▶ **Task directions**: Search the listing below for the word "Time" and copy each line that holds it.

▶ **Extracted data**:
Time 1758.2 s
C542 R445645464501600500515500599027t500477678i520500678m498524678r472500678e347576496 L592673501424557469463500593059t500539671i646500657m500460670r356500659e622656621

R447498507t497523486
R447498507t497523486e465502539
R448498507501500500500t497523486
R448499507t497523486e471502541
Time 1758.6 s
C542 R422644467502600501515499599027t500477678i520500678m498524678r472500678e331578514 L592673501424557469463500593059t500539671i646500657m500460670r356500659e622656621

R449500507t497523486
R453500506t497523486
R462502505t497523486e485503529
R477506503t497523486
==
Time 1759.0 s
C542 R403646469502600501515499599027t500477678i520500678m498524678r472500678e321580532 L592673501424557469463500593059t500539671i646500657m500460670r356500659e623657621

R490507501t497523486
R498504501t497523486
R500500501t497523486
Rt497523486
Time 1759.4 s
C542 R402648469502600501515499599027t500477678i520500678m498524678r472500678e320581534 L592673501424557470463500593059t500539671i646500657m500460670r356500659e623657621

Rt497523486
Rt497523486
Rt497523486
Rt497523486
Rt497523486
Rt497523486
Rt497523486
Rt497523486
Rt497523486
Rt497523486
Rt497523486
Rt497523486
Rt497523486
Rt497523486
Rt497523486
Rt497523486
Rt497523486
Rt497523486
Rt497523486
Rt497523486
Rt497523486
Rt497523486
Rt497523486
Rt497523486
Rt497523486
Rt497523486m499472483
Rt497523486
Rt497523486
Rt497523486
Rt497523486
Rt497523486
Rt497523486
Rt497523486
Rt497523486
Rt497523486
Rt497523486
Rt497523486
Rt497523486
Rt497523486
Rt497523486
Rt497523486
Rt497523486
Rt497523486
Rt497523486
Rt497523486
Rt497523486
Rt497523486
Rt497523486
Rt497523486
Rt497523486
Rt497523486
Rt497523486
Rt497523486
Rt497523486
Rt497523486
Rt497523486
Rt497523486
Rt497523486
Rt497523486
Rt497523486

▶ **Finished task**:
Time 1758.2 s
Time 1758.6 s
Time 1759.0 s
Time 1759.4 s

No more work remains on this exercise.